Obsèques de Quentin Deranque : inhumation ce mercredi dans le Vaucluse
Après son décès survenu le 12 février dernier à Lyon, Quentin Deranque, militant d'extrême droite, va être inhumé ce mercredi dans un petit village du Vaucluse. Cette cérémonie intervient près de deux semaines après les événements tragiques qui ont coûté la vie au jeune homme de 23 ans.
Une inhumation dans le village familial de Cucuron
Selon les informations rapportées par le média local Ici Vaucluse, l'inhumation devrait se dérouler à Cucuron, une commune située à une trentaine de kilomètres au nord d'Aix-en-Provence. Plusieurs membres de la famille de Quentin Deranque résideraient dans ce village paisible du sud de la France, ce qui explique le choix de ce lieu pour ses dernières demeures.
Les obsèques du jeune militant se sont tenues ce mardi dans le 5e arrondissement de Lyon. Une messe en latin a été célébrée en présence de plusieurs dizaines de personnes, venant rendre un dernier hommage à Quentin Deranque.
Contexte de la mort et enquête judiciaire
Pour rappel, Quentin Deranque a été violemment frappé lors d'une rixe survenue près de Sciences Po Lyon, opposant des militants d'ultra droite et d'ultragauche. Gravement blessé, il a succombé à ses blessures deux jours plus tard, le 14 février.
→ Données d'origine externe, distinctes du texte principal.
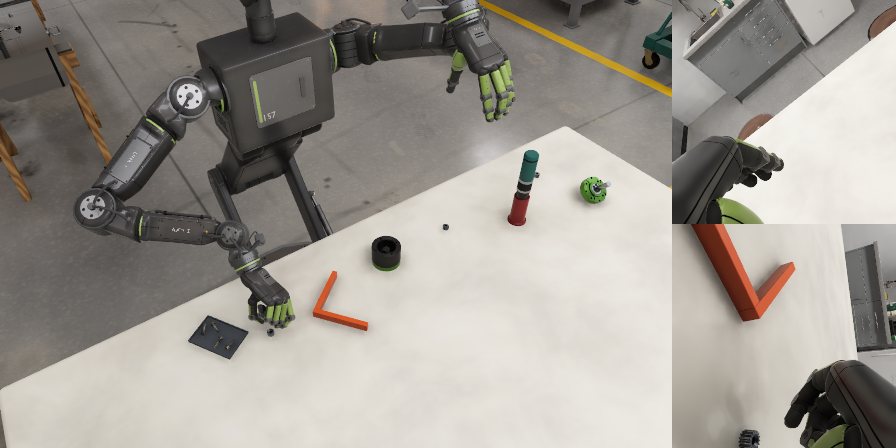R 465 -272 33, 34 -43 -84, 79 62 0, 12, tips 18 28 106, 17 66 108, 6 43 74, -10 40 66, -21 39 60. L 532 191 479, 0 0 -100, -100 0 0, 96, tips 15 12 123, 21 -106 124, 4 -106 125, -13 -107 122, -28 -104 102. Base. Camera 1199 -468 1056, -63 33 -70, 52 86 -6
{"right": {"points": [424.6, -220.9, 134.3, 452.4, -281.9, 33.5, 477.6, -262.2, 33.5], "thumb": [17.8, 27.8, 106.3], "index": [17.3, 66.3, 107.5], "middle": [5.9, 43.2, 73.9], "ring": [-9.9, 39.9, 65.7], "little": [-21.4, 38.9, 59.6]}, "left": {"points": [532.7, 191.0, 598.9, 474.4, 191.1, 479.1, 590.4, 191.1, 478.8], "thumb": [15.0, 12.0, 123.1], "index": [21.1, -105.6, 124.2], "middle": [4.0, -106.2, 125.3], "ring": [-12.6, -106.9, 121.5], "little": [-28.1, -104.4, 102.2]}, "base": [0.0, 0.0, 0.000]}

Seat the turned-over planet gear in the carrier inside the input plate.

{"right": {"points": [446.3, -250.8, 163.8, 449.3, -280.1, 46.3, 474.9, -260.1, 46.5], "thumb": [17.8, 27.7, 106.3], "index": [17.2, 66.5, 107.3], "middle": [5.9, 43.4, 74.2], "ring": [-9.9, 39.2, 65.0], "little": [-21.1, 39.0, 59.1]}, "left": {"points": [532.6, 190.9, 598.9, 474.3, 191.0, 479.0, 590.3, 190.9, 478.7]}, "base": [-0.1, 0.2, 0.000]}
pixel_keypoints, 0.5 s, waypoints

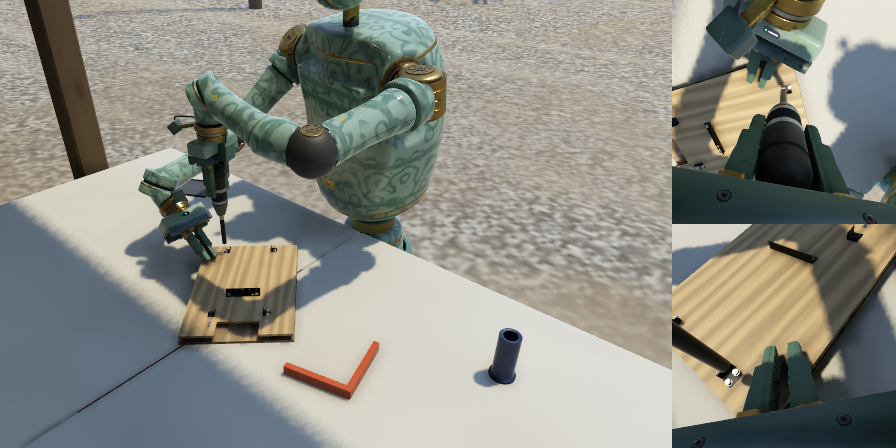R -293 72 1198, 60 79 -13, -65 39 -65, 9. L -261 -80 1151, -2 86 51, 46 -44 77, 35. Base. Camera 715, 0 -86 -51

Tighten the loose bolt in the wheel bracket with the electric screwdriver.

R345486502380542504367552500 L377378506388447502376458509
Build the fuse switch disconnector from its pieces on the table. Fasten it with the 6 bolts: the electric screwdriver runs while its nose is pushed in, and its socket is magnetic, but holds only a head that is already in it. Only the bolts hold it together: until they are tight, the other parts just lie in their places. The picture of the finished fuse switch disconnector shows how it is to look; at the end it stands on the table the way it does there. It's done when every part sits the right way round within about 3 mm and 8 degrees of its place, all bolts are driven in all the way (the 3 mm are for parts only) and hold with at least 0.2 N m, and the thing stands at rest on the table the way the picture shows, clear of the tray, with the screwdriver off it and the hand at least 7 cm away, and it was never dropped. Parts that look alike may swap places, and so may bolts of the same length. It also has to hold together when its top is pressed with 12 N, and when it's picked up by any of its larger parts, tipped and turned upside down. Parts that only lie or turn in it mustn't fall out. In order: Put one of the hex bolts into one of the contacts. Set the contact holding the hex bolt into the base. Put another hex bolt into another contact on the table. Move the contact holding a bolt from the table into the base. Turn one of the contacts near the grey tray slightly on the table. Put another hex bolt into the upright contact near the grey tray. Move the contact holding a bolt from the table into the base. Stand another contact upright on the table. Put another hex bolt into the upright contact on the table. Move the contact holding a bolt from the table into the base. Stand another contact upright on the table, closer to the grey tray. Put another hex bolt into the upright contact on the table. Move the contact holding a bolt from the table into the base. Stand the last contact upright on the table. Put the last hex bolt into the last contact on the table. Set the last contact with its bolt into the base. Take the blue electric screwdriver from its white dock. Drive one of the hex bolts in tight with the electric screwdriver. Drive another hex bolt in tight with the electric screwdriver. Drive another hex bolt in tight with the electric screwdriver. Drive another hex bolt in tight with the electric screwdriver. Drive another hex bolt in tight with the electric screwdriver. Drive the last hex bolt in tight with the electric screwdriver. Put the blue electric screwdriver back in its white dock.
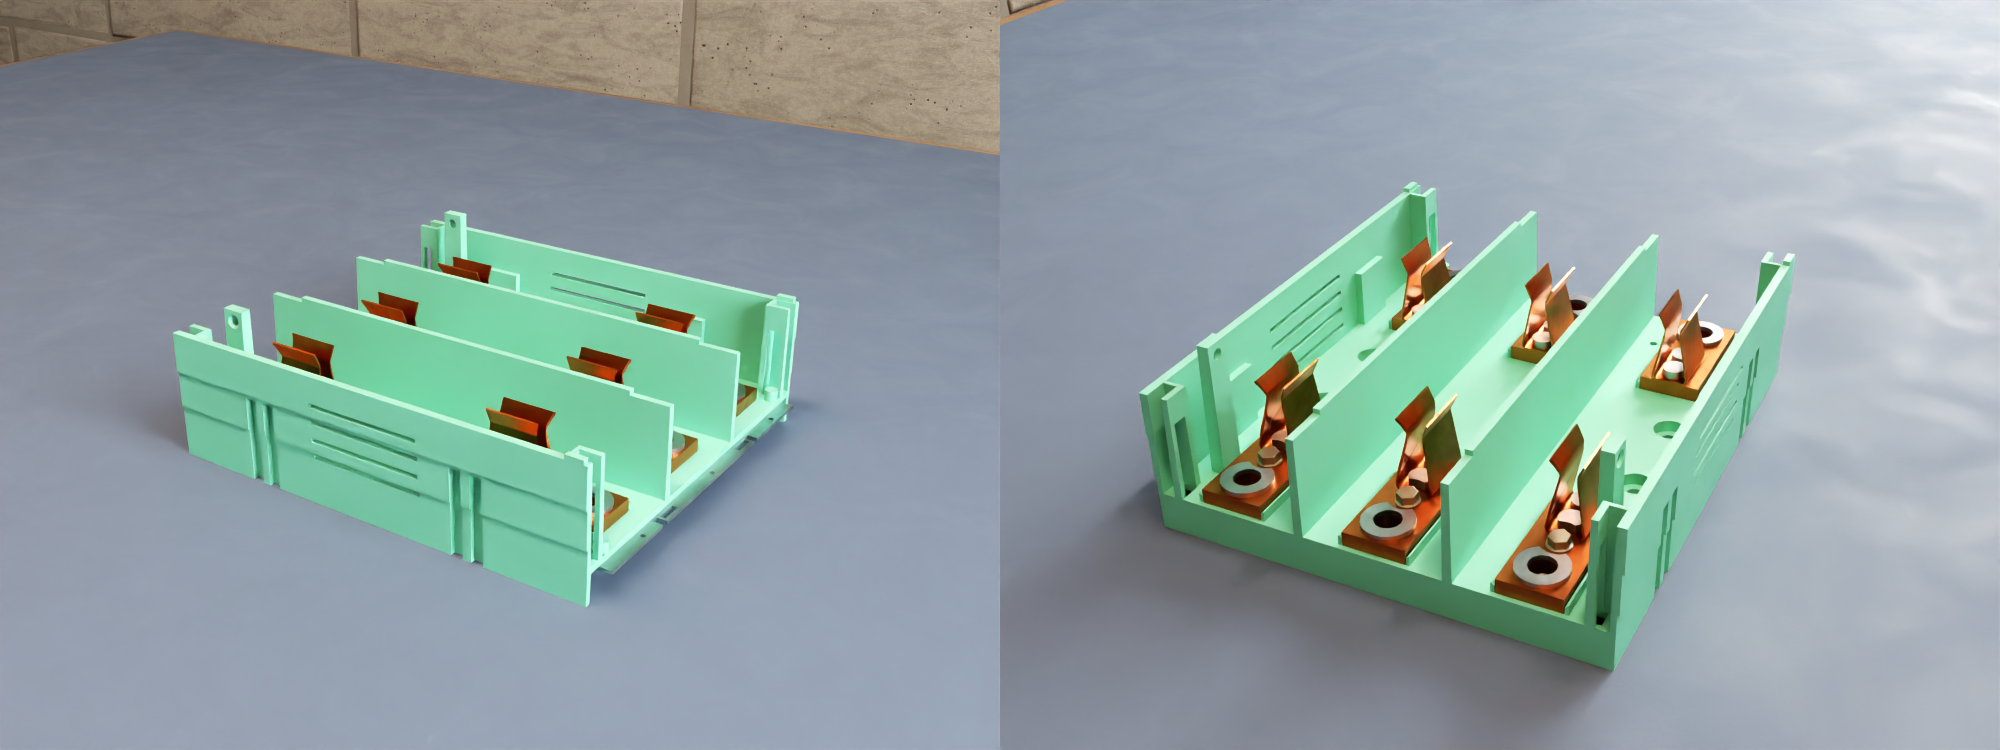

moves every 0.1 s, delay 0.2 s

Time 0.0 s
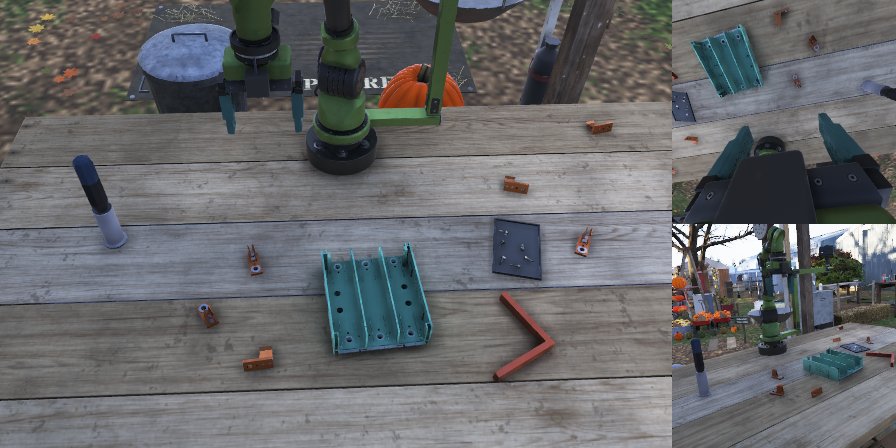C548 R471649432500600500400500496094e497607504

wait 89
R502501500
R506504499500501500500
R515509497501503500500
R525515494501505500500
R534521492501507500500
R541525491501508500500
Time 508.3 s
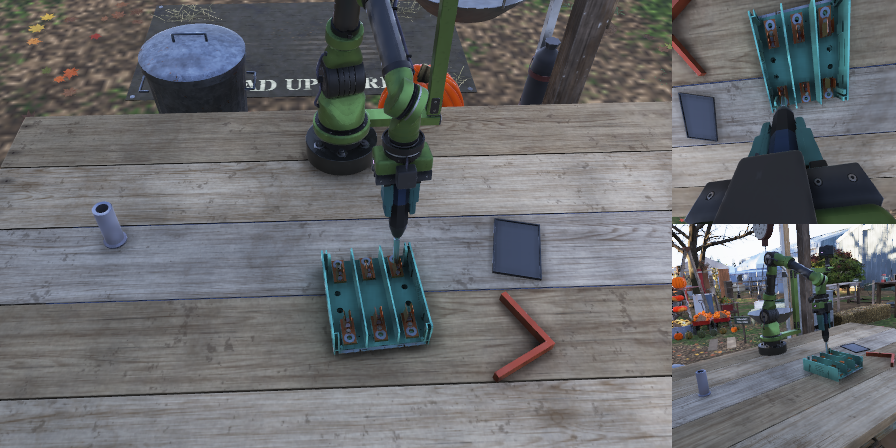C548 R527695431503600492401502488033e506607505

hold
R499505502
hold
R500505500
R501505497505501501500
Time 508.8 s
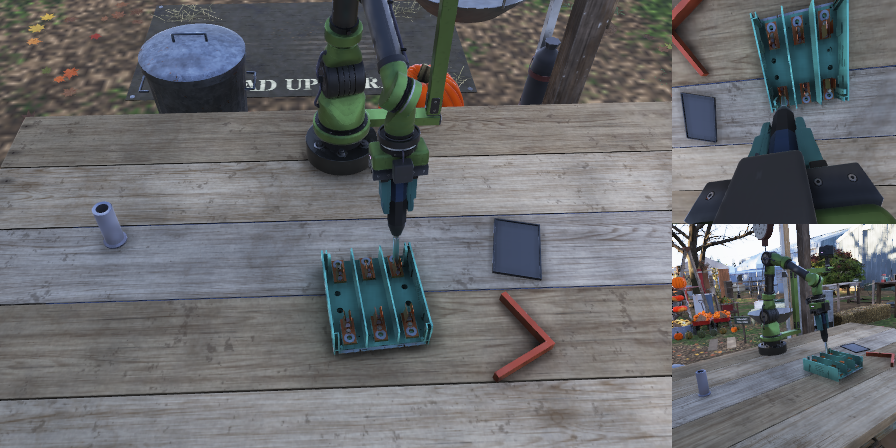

Dans le cadre de l'enquête, plusieurs militants de la Jeune Garde, un groupe antifasciste dissous en 2025, ont été arrêtés. Parmi eux, des proches du député insoumis Raphaël Arnault. À l'issue des gardes à vue et des auditions, plusieurs personnes ont été mises en examen, notamment pour complicité de meurtre par instigation.
Mobilisation et rassemblements
Samedi dernier, un rassemblement a réuni 3 200 personnes à Lyon, selon les chiffres de la préfecture. Les participants sont venus de toute la France et même d'autres pays européens, plusieurs groupes d'ultradroite ayant relayé les appels à se mobiliser à Lyon.
Cet événement a suscité des tensions et des débats politiques, notamment concernant la présence de saluts nazis et d'insultes racistes et homophobes signalés lors de la marche hommage. Le maire de Lyon a exprimé sa volonté de ne pas voir la ville devenir « la capitale de l'ultradroite ».
L'affaire continue d'avoir des répercussions sur la scène politique française, avec des implications pour le Rassemblement National et La France Insoumise, notamment après la mise en examen de l'assistant du député Raphaël Arnault pour « complicité par instigation ».